Protection against distal embolic complications is important during endovascular treatment. Although cerebral protection during extracranial ICA stenting is established, cerebral protection during SA stenting has not yet been established. The reported neurological complication rate of SA angioplasty ranges from 0.4 to 4.7%.7) Ringelstein and Zeumer9) used continuous ultrasound monitoring to observe VA blood flow of the SA stenosis or occlusion with subclavian steal syndrome before, during, and after PTA. The flow direction within the VA did not immediately change to antegrade but rather did so gradually within 20 s to several minutes. Therefore, they concluded that this delay of flow-reversal served as a protective mechanism against cerebral embolism during PTA only. If PTA or direct stenting for SA stenosis with subclavian steal was performed, embolic protection may not be necessary. However, SA stenting after predilation required distal embolic protection because VA blood flow changed to the antegrade direction after predilation.

CSS, which was first described in 1974, can be caused by retrograde or insufficient blood flow through an ITA graft. Proximal stenosis of the SA was the most frequent cause.2)4)6) Incidence up to 3.4% after CABG was reported.2)5) The treatment for CSS was thoracotomy with aortosubclavian bypass, carotid subclavian bypass graft, and, more recently, angioplasty and stenting.10)13) Endovascular treatment in CSS due to SA stenosis after CABG has already been reported, and endovascular therapy with PTA and stenting appeared to be an effective treatment for CSS due to SA stenosis.2)6)10)13)14) On the other hand, cardiac and cerebral protection during SA stenting in CSS was not performed.2)6)10)13)14) Although native coronary stent angioplasty is performed with no distal embolic protection, the cardiac complication rate during SA angioplasty in CSS is unknown.

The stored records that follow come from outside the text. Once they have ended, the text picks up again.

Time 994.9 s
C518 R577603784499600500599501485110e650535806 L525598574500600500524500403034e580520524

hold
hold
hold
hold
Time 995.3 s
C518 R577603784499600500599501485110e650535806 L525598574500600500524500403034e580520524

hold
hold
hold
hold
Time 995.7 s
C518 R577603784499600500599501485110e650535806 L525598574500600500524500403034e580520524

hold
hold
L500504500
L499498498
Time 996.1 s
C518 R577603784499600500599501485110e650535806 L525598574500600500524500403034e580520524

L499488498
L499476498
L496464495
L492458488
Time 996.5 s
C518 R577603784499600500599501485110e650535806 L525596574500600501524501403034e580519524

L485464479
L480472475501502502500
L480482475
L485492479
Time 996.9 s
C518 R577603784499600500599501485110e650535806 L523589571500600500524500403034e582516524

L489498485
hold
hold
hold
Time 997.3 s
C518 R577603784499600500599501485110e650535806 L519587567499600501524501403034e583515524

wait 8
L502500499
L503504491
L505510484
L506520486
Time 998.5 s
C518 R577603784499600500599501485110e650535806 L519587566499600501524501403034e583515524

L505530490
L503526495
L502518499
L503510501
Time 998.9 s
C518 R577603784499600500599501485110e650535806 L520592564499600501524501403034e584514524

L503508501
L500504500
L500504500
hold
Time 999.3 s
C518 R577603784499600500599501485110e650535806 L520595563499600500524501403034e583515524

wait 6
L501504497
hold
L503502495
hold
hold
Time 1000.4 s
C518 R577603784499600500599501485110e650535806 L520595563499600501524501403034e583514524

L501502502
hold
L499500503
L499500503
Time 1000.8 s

On the other hand, the cerebral protection methods during stenting for stenosis of the right SA origin or IA proximal to the right SA origin have been reported. The anterior circulation was protected by placing a filter-wire or balloon protection device in the ICA, and the posterior circulation was protected by inflating the balloon of the catheter at the SA or by placing a filter-wire or balloon protection device in the VA.1)3)11)12) Therefore, we think that cardiac and cerebral protection should be performed simultaneously during SA stenting for CSS as well as the right SA origin or IA.

In the current case, we performed protection of the right ICA, VA, and ITA for cerebral and cardiac protection. ICA protection was performed to protect against distal embolization by plaque shift from the SA origin. We used a filter-wire for ICA protection to maintain antegrade flow. Stenting after predilation may result in distal embolization when retrograde flow in right VA and ITA changes into antegrade flow after predilation, therefore, right VA and ITA protection was performed. We used a balloon catheter for VA and ITA protection to induce retrograde flow in VA and ITA and to aspirate blood through the lumen of the balloon catheter.

Filter-protection of the ICA and balloon-protection of the VA and ITA provided cardiac and cerebral protection when stenting right SA stenosis in a patient with CSS after CABG.